CommentOpinion

How will the new immigration laws impact the catering and hospitality industry? 

New government immigration laws outlined on Friday the 21st of February promised to permanently end so-called ‘unskilled’ immigration into the UK from abroad. A new points-based system with a minimum annual salary threshold of £26,500 is set to be introduced on January 1st, 2021. 

As an HR technology platform that connects freelance and self-employed industry professionals, Brigad understands the wide-ranging impacts that these changes will have on the catering and hospitality industry at large. 

Related Articles

The new legislation could pose a huge risk to many of the industry’s professionals. Some of the UK’s most populous and vibrant hospitality ecosystems such as London, Manchester, and Edinburgh have a workforce that relies on non-UK workers. Thus, new rules will make it much more challenging for catering and hospitality businesses to operate in these cities. 

New rules may exacerbate current industry shortages. In our work, Brigad has seen a huge spike in demand for Chef de Partie’s – a role that requires a tremendous level of skill but one that is fast becoming harder and harder to recruit for. It is likely that when these new rules come into play in early 2021,  overall demand will fall for skilled positions, as businesses reduce recruitment in favour of focusing on retaining and training current staff with fewer non-UK workers competing for positions, forcing the industry to look internally.
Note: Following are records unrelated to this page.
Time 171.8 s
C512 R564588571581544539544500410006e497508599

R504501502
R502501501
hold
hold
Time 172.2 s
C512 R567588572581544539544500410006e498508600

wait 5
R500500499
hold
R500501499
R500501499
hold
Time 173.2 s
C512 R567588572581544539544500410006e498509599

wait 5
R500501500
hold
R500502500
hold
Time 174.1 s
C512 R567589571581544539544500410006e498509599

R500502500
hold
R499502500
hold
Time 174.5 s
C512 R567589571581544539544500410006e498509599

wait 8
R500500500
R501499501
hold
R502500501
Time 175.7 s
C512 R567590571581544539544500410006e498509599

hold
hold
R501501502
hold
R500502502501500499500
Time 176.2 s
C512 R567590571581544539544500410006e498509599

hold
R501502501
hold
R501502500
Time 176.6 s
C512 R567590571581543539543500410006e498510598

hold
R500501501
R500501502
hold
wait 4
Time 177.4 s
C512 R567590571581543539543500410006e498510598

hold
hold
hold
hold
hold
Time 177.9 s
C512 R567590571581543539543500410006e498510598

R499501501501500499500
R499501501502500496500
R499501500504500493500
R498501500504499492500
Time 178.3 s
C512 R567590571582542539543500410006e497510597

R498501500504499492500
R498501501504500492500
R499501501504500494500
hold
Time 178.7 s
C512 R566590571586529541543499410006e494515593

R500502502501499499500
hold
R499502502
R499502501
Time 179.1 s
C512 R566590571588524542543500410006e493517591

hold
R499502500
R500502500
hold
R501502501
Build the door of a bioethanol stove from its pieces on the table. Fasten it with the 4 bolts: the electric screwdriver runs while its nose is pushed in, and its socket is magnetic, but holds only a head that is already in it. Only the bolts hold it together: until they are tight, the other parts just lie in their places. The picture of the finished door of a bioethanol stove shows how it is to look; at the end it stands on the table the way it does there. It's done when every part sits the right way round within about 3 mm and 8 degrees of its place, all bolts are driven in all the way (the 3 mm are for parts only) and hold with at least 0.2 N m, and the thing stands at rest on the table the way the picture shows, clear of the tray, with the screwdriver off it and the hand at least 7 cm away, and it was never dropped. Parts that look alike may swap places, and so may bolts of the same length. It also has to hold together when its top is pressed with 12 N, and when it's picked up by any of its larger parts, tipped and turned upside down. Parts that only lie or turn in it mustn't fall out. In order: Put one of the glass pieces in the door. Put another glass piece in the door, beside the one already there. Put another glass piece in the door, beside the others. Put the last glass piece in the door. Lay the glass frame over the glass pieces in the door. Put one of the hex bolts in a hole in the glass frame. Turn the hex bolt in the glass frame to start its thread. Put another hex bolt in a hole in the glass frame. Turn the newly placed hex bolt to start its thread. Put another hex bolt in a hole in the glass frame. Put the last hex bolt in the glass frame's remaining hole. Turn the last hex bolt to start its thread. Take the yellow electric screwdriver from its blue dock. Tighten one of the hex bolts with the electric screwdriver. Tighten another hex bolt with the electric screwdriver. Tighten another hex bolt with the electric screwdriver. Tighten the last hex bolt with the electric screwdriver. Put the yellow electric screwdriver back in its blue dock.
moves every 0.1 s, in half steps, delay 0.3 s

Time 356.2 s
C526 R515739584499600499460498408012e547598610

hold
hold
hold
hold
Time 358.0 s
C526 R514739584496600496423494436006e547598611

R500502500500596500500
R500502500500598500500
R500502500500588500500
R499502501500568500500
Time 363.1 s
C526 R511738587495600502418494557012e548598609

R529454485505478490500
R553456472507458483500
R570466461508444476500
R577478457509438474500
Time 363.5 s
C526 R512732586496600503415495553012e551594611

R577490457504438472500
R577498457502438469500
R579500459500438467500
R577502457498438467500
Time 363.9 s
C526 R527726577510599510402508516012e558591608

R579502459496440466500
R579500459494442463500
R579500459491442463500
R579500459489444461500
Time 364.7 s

The introduction of a minimum salary threshold is set to shake up the way the industry works and recruits. One should hope that an emphasis on retaining staff and training current workers will see conditions across the board rise as businesses look to ensure a prosperous future by maintaining current staff levels and improving their skills. 

Furthermore, the workforce is likely to see a rise in wages or stronger commitments (i.e. fewer short-term contracts) for positions as both businesses and professionals will have to commit to roles to ensure they meet new regulations. In addition, it’s likely the higher salary will attract talent in and increase motivation to come to the UK in many respects. 

However, new rules may have an impact on work/life balance and flexible working opportunities for the industry’s workforce – something that we know is becoming more valued by professionals within the sector who are searching for a more balanced life and increasingly looking at freelance opportunities. 

The ability to work flexibly will be reduced when new professionals looking to start a career in the UK will be tied to contracts that hit the minimum yearly salary limit. Furthermore, higher annual salary requirements mean that business owners and managers will likely have to pass their higher overheads onto consumers – these heightened costs will most likely be directly reflected in higher cover prices. 

However, it is possible that for the positions that have been designated as ‘low-skill’ under new regulations, roles such as Kitchen Porter or Commis, etc may feel some positive effects, with employers and professionals both having to commit to their roles, providing both parties with more stability as time goes on. 

Crucially the new rules contain almost arbitrary designations of the ‘skill-level’ of certain roles that could chip away at the pride of so many vital professionals within the industry. This reductive attitude to hospitality work could create a tiered system to an industry that requires and demands teamwork and self-expression at every level. At Brigad, we believe that the industry needs to become far more vocal in supporting workers who are deemed ‘unskilled’.

We think that those who work as Kitchen Porters, Commis Chefs or Cleaners are not ‘unskilled labour’ but these positions require expertise and professionalism to be executed to the right level. The industry must give those in it more reason to be proud of what they do, and to encourage a desire to work in the sector.

Finally, one of the most pressing issues with the new immigration rules is how they seem to discount the role that the hospitality industry can play for non-UK workers to develop their talent and skills for the wider British economy. We see in particular that entry-level positions exist as a great way for talent to develop, be it in terms of better language skills or widening their hospitality skillset. The fast-paced environments present a great environment for often young skilled talent to develop themselves.  

With our recent report revealing 63% of customers agree that good service is more important than any other aspect of their hospitality experience, it is time for the industry to focus inwardly on improving the working lives of those that work within it, and we trust that the government will need to create solutions to ensure outward regulations do not limit too heavily the talented pool of foreign nationals working in the catering industry.